You could try writing out the first accident to one file, everyone's
second accident to a second file, and so on and then string them all
together, like this:

* Sort by id, create a incremented count called flag, which will tell
you if it's the first, second, etc record for that id number.
sort cases by id.
compute flag=1.
if (lag(id)=id) flag=lag(flag)+1.
save outfile='master.sav'.

* Save out a file with the first record for each person only.
select if (flag=1).
save outfile='one.sav'.

* Get your sorted file, rename all variables to something new (SPSS
won't like duped var names) and save our file two with all second
accidents.
get file='master.sav'.
rename variables (var1 var2 var3 = var1b var2b var3b).
select if (flag=2).
save outfile='two.sav'.

* Repeat this process for every possible instance (so if a person can
have a max of 5 accidents, you'll do this five times and have 5 files).
* If the people in your file are particularly accident-prone and will
have a higher max, you could probably put this in a macro or something
to save time.

* Finally, pull them all together onto one row.
new file.
match files
/file='one.sav'
/file='two.sav'
/by id.
execute.

HTH

Craig

-----Original Message-----
From: SPSSX(r) Discussion [mailto:[hidden email]] On Behalf Of
Nomi
Sent: Wednesday, October 11, 2006 7:11 AM
To: [hidden email]
Subject: combining multiple records with same id

Hi,

I have a file with 87,000 cases. Each case (line) contains data about a
car accident. the id number for each person is given. If the person had
more than one car accident then he has several entries. I'd like to
combine all these entries so that at the end I will have a line for each
person with all the different variables (and no duplicate entries).
How can I do this with spss?

Thanks!
Nomi

Richard Ristow

Re: combining multiple records with same id

In reply to this post by nomi-6

At 07:11 AM 10/11/2006, Nomi wrote:

>I have a file with 87,000 cases. Each case (line) contains data about
>a car accident. If the person had more than one car accident then he
>has several entries. I'd like to combine all these entries so that at
>the end I will have a line for each person with all the different
>variables (and no duplicate entries).

At 10:47 AM 10/11/2006, Gene Maguin wrote:

>You want to go from multiple cases per id to one case per id. This is
>going from 'long' to 'wide' or 'long-to-wide'. In the syntax
>reference, read up on the Casestovars command.

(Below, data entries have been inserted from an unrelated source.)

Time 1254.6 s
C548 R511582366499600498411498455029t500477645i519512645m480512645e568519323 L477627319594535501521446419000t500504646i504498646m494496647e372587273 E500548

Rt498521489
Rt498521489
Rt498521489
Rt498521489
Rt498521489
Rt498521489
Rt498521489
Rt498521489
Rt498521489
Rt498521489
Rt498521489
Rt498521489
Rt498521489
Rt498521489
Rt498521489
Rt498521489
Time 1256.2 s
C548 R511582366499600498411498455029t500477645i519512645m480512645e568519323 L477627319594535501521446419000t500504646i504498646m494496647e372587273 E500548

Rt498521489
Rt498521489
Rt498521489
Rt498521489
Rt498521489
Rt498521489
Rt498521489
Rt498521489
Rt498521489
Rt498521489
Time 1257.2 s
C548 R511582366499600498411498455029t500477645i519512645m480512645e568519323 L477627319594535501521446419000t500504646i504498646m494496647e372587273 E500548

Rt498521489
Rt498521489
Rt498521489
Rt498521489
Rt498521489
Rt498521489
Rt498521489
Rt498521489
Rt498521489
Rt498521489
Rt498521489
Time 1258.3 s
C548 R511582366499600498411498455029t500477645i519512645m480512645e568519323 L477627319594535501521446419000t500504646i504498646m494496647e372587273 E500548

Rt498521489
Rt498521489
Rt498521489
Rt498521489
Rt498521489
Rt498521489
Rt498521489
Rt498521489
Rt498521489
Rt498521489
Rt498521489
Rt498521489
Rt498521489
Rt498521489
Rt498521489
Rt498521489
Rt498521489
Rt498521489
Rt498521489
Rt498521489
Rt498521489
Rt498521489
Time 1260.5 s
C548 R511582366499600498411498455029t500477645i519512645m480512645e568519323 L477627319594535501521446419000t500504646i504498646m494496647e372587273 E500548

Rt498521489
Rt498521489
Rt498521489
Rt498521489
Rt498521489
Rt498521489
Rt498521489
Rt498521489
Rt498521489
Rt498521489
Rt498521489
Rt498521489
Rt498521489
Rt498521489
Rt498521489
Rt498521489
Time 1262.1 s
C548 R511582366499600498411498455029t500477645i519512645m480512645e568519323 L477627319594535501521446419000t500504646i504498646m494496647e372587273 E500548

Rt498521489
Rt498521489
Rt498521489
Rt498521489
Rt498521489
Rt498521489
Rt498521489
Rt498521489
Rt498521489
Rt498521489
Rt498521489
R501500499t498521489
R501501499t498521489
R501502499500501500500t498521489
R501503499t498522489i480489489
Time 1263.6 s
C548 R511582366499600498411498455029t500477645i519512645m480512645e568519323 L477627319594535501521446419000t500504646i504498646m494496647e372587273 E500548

That's correct. You may also find you can click up the command from the
menus; see menu entry "Data>Restructure".

HOWEVER, think at least twice, before you restructure long to wide. Go
over what you plan to do with your data, and how best to do it. You may
want to post, asking about that. Many, many operations are easier with
data in 'long' form, one record per incident and multiple per person,
particularly when there's an indefinite number of incidents per person.
At 11:53 AM 10/11/2006, Melissa Ives wrote:

>Use AGGREGATE if you prefer to summarize across accidents per person.

That is quite right; you'll almost certainly need to do some of it; and
it's one operation much easier with Long organization.